Para que essas proteínas funcionem, elas precisam ser modificadas por enzimas FT e GGT. Muitos laboratórios já começaram a desenvolver substâncias que reduzem a atividade dessas duas enzimas, com o intuito de inibir a função das proteínas Ras e Rho, retardando o desenvolvimento da doença. Entretanto, o tratamento com várias substâncias para bloquear essas duas enzimas geralmente não era específico o suficiente para ser eficaz, o que também dificultava a avaliação por pesquisadores do real potencial dessas enzimas para terapias.

“Por esse motivo, desenvolveram estratégias de genética em camundongos transgênicos, para desligar os genes que codificam o FT e o GGT, permitindo investigar se um bloqueio completo dos mesmos poderia inibir o desenvolvimento do câncer de pulmão, e se isso teria outros efeitos sobre o órgão”, explica a pesquisadora Anna-Karin Sjogren.

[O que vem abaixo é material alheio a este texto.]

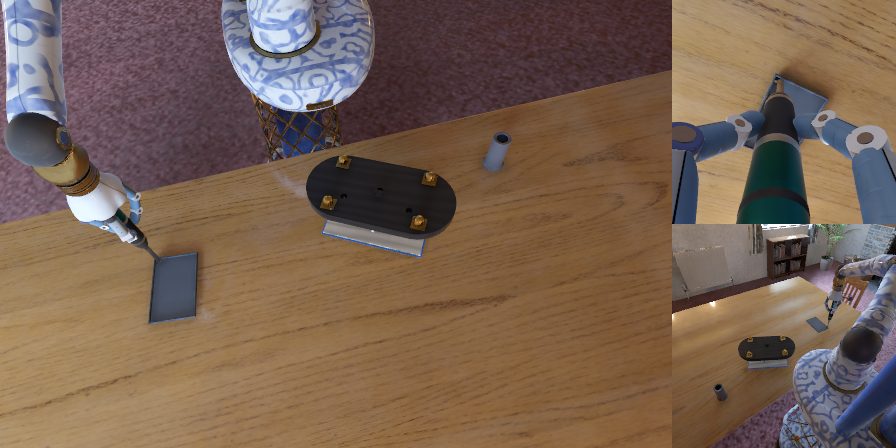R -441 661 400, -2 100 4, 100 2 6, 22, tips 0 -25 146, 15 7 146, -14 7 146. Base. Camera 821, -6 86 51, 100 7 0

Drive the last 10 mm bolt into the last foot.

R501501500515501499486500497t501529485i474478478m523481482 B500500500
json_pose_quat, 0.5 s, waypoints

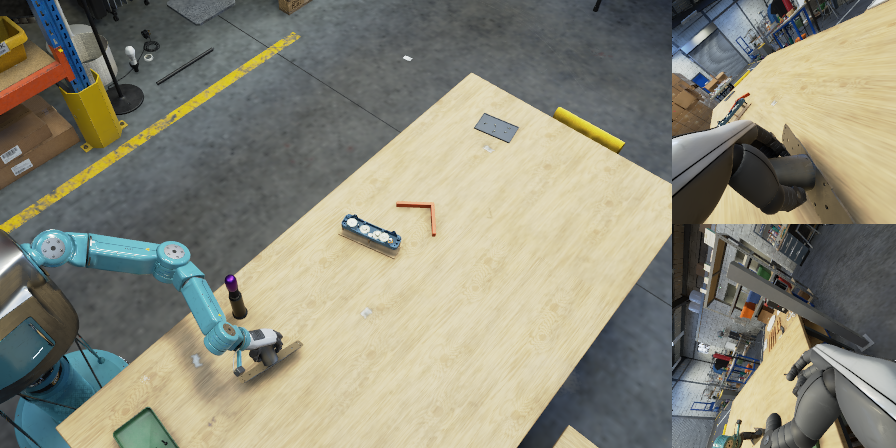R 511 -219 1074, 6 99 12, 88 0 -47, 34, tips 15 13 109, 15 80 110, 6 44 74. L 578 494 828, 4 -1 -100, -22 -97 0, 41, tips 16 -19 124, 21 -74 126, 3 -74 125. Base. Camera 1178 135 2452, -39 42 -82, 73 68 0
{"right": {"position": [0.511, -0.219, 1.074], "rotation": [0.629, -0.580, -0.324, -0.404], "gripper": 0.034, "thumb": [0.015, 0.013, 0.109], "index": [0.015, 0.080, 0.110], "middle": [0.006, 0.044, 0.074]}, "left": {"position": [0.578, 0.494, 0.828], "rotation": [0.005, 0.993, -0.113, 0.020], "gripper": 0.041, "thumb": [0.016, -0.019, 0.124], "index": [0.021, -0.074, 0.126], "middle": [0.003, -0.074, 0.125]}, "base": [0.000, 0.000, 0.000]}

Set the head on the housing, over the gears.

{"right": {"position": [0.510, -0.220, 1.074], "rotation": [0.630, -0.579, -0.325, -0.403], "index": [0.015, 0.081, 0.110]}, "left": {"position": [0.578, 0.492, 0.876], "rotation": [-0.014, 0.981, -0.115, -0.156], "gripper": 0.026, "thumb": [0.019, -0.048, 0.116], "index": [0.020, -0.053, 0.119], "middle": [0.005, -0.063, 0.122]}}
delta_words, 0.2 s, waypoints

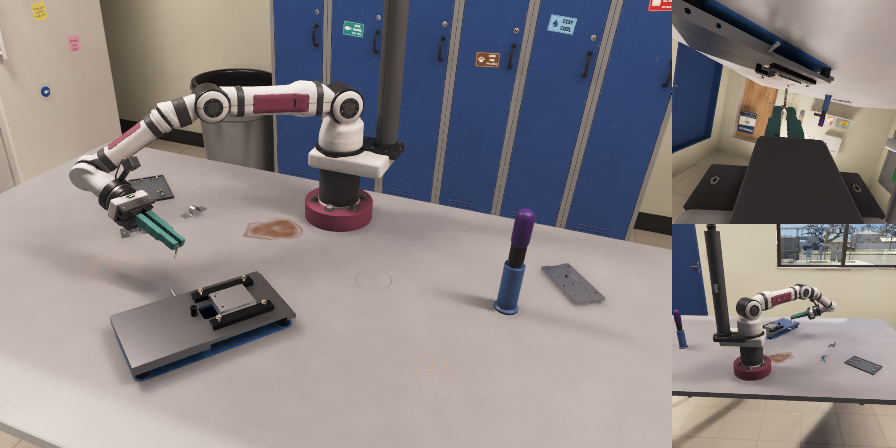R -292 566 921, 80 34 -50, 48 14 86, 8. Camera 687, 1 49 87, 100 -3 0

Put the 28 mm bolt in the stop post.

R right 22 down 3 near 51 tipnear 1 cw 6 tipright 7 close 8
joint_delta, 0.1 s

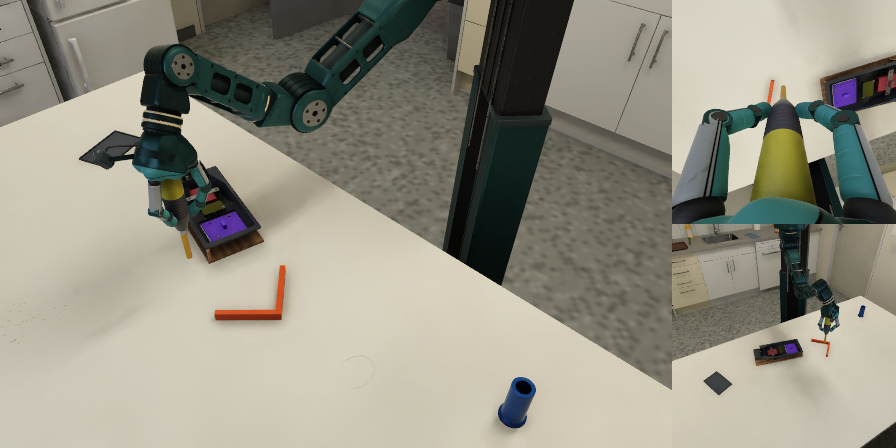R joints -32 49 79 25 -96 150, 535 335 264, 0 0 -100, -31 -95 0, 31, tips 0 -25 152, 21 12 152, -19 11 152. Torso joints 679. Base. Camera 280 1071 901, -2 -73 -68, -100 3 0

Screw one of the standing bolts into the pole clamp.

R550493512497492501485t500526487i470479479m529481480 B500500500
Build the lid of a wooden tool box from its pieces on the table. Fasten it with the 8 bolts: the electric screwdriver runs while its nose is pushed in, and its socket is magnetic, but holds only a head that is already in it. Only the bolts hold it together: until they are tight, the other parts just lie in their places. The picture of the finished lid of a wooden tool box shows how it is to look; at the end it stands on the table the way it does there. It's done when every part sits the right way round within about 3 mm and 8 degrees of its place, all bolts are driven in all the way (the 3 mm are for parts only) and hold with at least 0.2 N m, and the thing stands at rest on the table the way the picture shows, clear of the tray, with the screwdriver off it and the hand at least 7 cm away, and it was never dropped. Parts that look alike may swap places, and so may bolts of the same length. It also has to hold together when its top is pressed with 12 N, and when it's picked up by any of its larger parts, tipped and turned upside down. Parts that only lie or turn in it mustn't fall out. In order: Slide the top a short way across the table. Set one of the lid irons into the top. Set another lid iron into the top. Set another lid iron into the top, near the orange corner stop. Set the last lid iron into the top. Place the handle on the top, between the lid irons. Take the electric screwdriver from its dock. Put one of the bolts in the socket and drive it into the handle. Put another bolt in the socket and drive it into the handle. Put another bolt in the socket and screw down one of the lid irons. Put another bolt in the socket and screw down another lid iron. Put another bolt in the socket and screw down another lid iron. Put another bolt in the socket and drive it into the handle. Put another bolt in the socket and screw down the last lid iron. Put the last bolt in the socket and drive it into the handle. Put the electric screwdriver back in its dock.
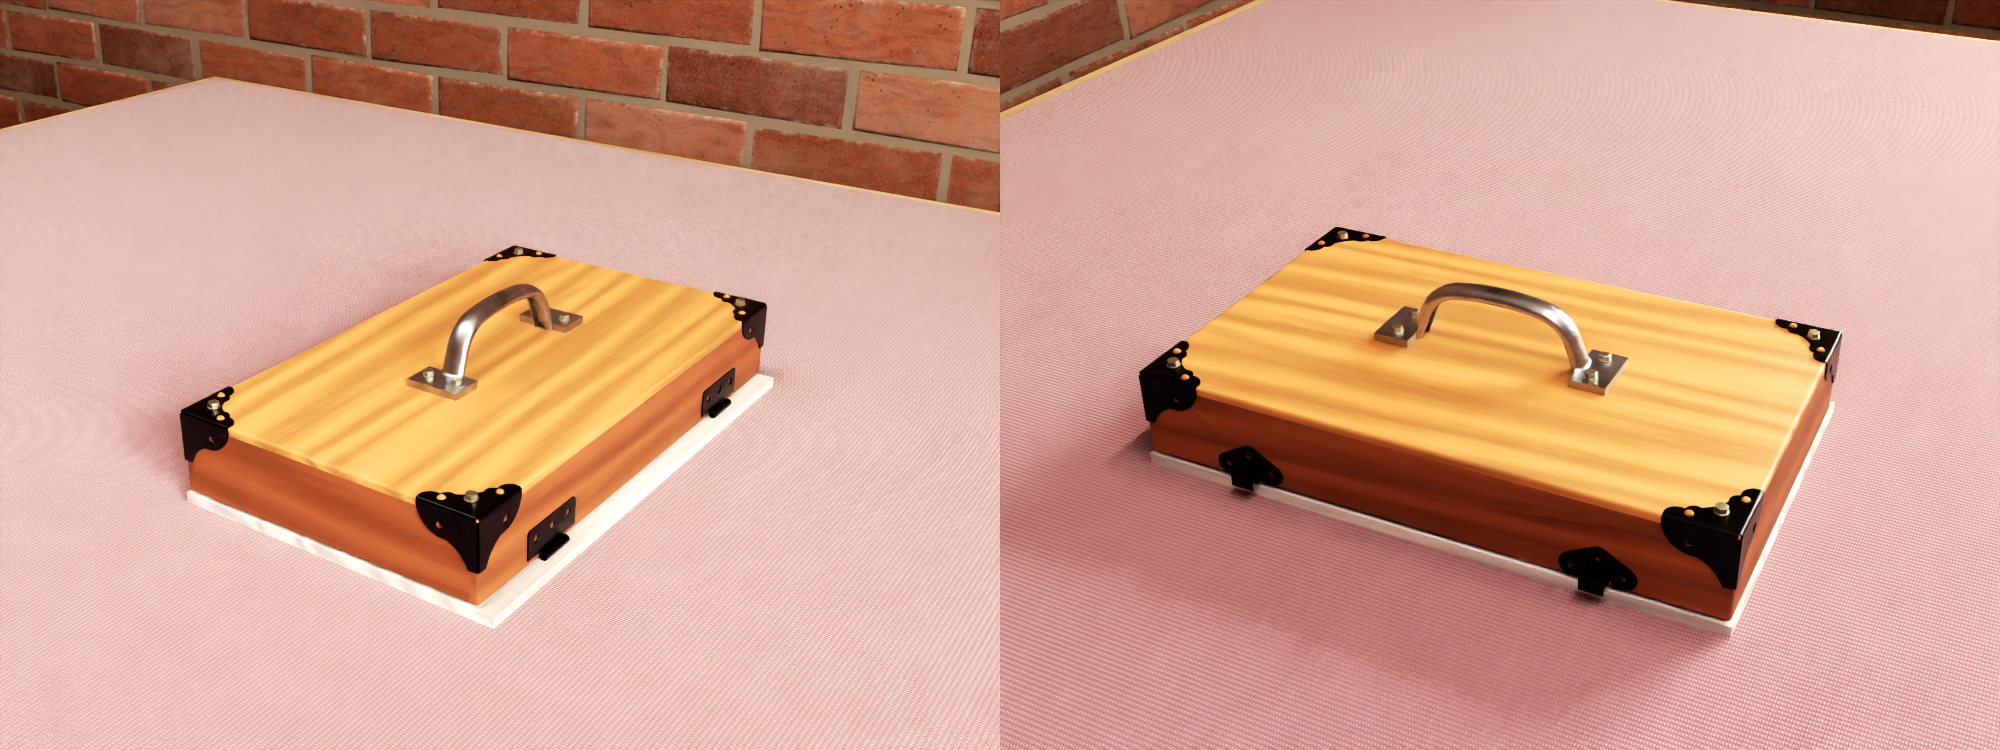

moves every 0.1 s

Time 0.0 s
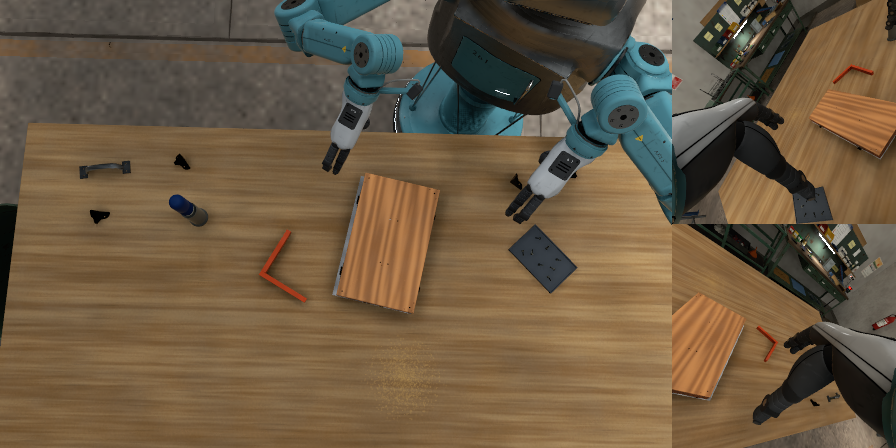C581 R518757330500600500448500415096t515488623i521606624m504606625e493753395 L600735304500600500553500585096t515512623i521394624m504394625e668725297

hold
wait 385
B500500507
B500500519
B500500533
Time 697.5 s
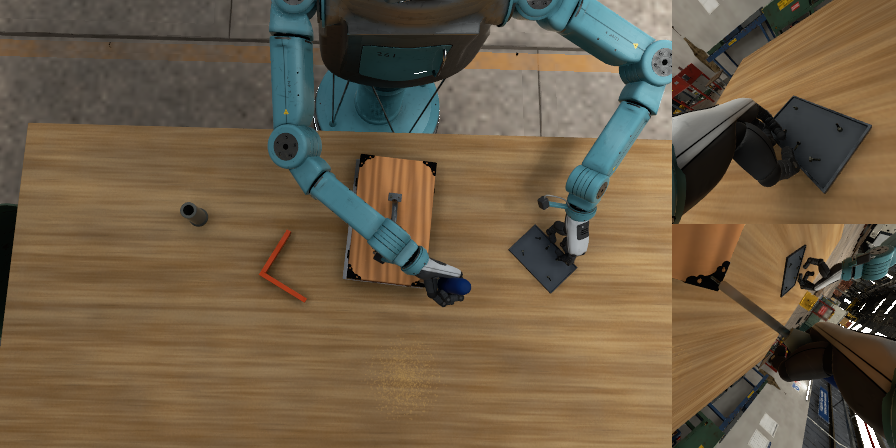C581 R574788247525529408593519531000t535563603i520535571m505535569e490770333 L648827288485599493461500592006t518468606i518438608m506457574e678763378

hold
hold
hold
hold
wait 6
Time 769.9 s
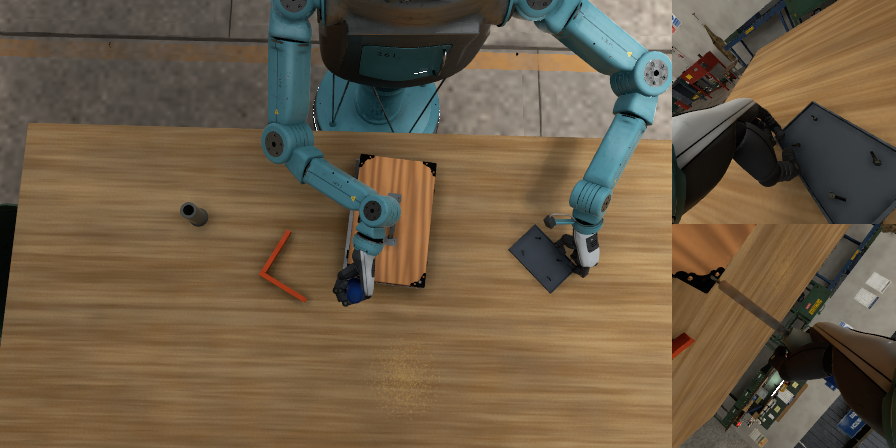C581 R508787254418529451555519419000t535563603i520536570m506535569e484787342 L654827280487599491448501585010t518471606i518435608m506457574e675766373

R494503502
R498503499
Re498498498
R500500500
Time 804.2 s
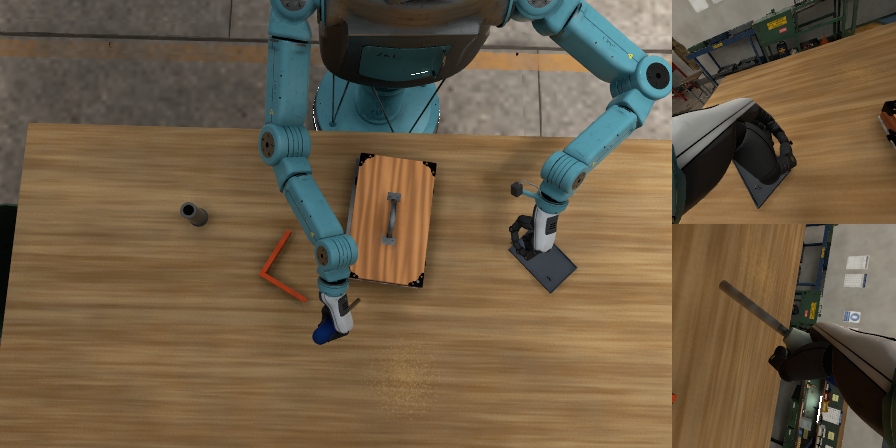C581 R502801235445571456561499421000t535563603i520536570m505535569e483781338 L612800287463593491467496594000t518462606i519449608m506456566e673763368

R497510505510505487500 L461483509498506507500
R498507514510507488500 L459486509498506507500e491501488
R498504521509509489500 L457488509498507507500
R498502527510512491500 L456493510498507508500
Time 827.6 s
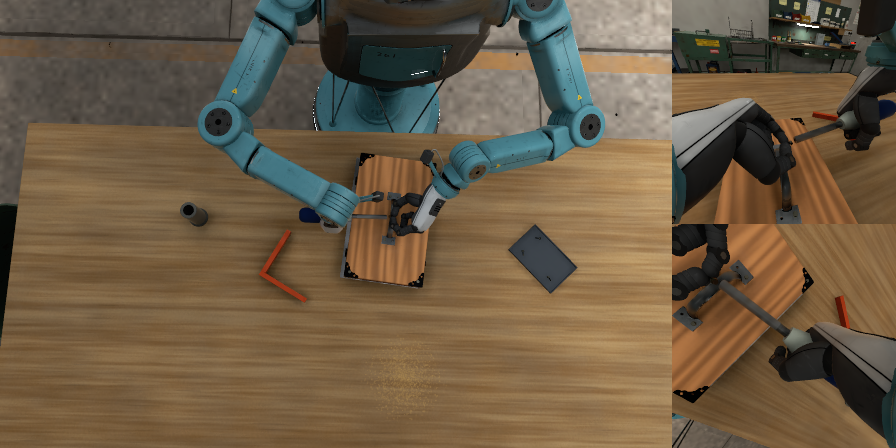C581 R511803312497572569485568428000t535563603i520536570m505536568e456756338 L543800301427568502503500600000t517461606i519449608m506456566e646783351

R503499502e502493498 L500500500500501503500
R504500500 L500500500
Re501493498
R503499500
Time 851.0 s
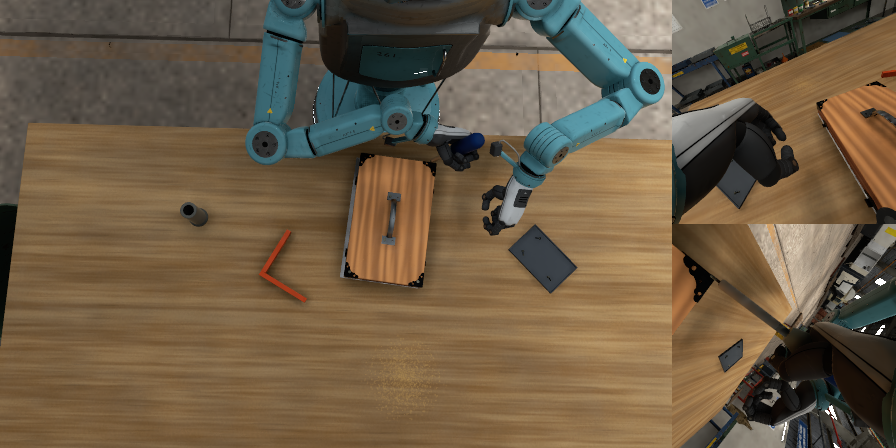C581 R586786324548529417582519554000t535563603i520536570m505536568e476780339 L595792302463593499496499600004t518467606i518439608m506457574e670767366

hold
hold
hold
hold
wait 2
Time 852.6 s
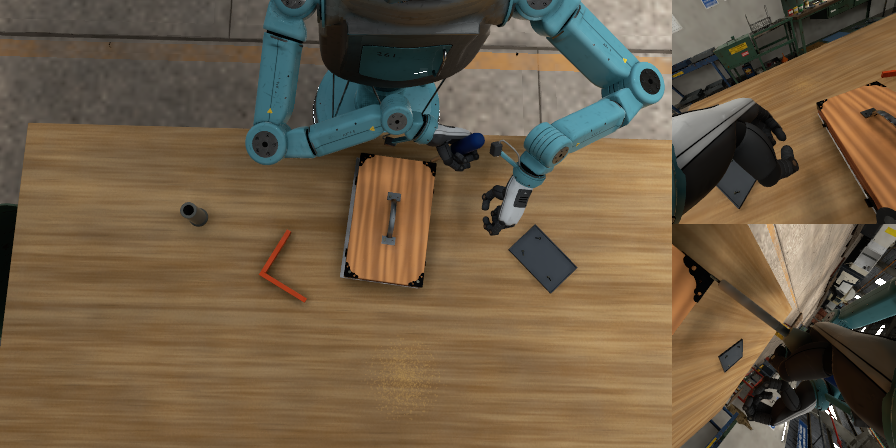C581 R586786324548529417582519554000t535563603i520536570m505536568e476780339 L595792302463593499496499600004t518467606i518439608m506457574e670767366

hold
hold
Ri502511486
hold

Os pesquisadores usaram camundongos transgênicos que produzem uma proteína mutante do Ras, que resulta no câncer de pulmão. Primeiro, a produção de FT e GGT no pulmão destes ratos parou quando a equipe desativou os genes relevantes.

“Quando desligamos o gene FT, os ratos desenvolveram menos tumores no pulmão e viveram mais”, explica Meng Liu, co-autor da pesquisa. “Em nível celular, o bloqueio do FT impediu que células tumorais se dividissem. Ao bloquearmos a produção de GGT, vimos os mesmos efeitos: a inibição do crescimento celular, menos tumores e melhora na sobrevida”.

Em experiências em que ambos os genes foram desativados ao mesmo tempo, o número de tumores pulmonares caiu drasticamente, e os ratos viveram bem mais tempo. Isso significa que a ausência dessas duas enzimas não tem qualquer efeito secundário óbvio sobre o órgão, e que as células cancerosas parecem ser mais sensíveis ao tratamento do que as células saudáveis do pulmão. “Nossos resultados mostram que o FT e o GGT são alvos promissores para o tratamento do câncer de pulmão”, ressaltam os pesquisadores. O próximo passo é descobrir se esse bloqueio pode ter efeitos colaterais em outros tecidos do corpo.